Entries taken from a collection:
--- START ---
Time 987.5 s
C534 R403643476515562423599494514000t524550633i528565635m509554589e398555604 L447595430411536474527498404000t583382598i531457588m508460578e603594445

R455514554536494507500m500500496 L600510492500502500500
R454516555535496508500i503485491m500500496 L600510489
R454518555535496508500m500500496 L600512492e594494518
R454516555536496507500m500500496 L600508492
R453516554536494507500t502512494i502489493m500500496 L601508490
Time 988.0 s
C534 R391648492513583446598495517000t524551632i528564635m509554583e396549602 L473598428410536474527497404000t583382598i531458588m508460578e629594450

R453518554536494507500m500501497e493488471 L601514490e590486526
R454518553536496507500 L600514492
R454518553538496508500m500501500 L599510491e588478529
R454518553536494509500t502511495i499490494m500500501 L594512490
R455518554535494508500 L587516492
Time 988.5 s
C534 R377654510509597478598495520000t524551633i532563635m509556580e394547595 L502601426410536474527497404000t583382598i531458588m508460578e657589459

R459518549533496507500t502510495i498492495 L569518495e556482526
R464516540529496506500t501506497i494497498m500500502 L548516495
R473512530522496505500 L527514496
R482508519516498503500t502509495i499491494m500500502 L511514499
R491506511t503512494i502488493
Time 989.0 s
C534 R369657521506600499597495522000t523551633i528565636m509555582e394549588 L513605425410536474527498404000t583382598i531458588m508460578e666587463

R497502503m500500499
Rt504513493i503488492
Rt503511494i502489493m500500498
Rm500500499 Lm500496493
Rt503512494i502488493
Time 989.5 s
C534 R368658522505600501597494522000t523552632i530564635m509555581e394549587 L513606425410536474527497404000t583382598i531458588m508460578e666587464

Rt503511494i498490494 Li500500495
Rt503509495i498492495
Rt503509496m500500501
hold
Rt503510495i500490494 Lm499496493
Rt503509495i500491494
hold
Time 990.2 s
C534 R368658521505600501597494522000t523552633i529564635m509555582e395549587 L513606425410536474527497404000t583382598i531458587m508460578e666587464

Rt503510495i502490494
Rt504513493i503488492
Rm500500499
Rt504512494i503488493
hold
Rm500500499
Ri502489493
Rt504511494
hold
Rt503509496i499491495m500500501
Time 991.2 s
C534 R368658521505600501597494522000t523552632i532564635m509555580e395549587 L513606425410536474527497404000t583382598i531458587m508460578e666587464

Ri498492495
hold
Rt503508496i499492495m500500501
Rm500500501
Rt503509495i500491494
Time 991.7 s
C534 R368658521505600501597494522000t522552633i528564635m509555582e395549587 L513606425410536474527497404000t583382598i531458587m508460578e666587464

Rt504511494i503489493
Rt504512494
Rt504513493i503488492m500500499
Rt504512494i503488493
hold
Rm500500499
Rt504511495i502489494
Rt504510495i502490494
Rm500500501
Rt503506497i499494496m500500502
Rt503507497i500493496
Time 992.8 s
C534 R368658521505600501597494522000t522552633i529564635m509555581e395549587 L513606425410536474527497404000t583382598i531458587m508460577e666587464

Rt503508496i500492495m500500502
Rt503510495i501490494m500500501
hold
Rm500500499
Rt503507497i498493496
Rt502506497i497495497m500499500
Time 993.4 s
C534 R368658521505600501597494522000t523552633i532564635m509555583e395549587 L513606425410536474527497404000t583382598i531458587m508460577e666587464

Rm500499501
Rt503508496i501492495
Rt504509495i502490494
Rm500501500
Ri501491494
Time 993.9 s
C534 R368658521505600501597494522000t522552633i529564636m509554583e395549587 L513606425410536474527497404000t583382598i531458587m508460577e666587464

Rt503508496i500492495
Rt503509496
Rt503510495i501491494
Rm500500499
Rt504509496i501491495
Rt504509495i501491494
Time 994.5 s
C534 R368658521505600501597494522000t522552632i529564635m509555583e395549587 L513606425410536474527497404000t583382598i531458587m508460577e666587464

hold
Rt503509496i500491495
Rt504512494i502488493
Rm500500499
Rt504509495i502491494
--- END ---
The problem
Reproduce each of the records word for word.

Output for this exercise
Time 987.5 s
C534 R403643476515562423599494514000t524550633i528565635m509554589e398555604 L447595430411536474527498404000t583382598i531457588m508460578e603594445

R455514554536494507500m500500496 L600510492500502500500
R454516555535496508500i503485491m500500496 L600510489
R454518555535496508500m500500496 L600512492e594494518
R454516555536496507500m500500496 L600508492
R453516554536494507500t502512494i502489493m500500496 L601508490
Time 988.0 s
C534 R391648492513583446598495517000t524551632i528564635m509554583e396549602 L473598428410536474527497404000t583382598i531458588m508460578e629594450

R453518554536494507500m500501497e493488471 L601514490e590486526
R454518553536496507500 L600514492
R454518553538496508500m500501500 L599510491e588478529
R454518553536494509500t502511495i499490494m500500501 L594512490
R455518554535494508500 L587516492
Time 988.5 s
C534 R377654510509597478598495520000t524551633i532563635m509556580e394547595 L502601426410536474527497404000t583382598i531458588m508460578e657589459

R459518549533496507500t502510495i498492495 L569518495e556482526
R464516540529496506500t501506497i494497498m500500502 L548516495
R473512530522496505500 L527514496
R482508519516498503500t502509495i499491494m500500502 L511514499
R491506511t503512494i502488493
Time 989.0 s
C534 R369657521506600499597495522000t523551633i528565636m509555582e394549588 L513605425410536474527498404000t583382598i531458588m508460578e666587463

R497502503m500500499
Rt504513493i503488492
Rt503511494i502489493m500500498
Rm500500499 Lm500496493
Rt503512494i502488493
Time 989.5 s
C534 R368658522505600501597494522000t523552632i530564635m509555581e394549587 L513606425410536474527497404000t583382598i531458588m508460578e666587464

Rt503511494i498490494 Li500500495
Rt503509495i498492495
Rt503509496m500500501
hold
Rt503510495i500490494 Lm499496493
Rt503509495i500491494
hold
Time 990.2 s
C534 R368658521505600501597494522000t523552633i529564635m509555582e395549587 L513606425410536474527497404000t583382598i531458587m508460578e666587464

Rt503510495i502490494
Rt504513493i503488492
Rm500500499
Rt504512494i503488493
hold
Rm500500499
Ri502489493
Rt504511494
hold
Rt503509496i499491495m500500501
Time 991.2 s
C534 R368658521505600501597494522000t523552632i532564635m509555580e395549587 L513606425410536474527497404000t583382598i531458587m508460578e666587464

Ri498492495
hold
Rt503508496i499492495m500500501
Rm500500501
Rt503509495i500491494
Time 991.7 s
C534 R368658521505600501597494522000t522552633i528564635m509555582e395549587 L513606425410536474527497404000t583382598i531458587m508460578e666587464

Rt504511494i503489493
Rt504512494
Rt504513493i503488492m500500499
Rt504512494i503488493
hold
Rm500500499
Rt504511495i502489494
Rt504510495i502490494
Rm500500501
Rt503506497i499494496m500500502
Rt503507497i500493496
Time 992.8 s
C534 R368658521505600501597494522000t522552633i529564635m509555581e395549587 L513606425410536474527497404000t583382598i531458587m508460577e666587464

Rt503508496i500492495m500500502
Rt503510495i501490494m500500501
hold
Rm500500499
Rt503507497i498493496
Rt502506497i497495497m500499500
Time 993.4 s
C534 R368658521505600501597494522000t523552633i532564635m509555583e395549587 L513606425410536474527497404000t583382598i531458587m508460577e666587464

Rm500499501
Rt503508496i501492495
Rt504509495i502490494
Rm500501500
Ri501491494
Time 993.9 s
C534 R368658521505600501597494522000t522552633i529564636m509554583e395549587 L513606425410536474527497404000t583382598i531458587m508460577e666587464

Rt503508496i500492495
Rt503509496
Rt503510495i501491494
Rm500500499
Rt504509496i501491495
Rt504509495i501491494
Time 994.5 s
C534 R368658521505600501597494522000t522552632i529564635m509555583e395549587 L513606425410536474527497404000t583382598i531458587m508460577e666587464

hold
Rt503509496i500491495
Rt504512494i502488493
Rm500500499
Rt504509495i502491494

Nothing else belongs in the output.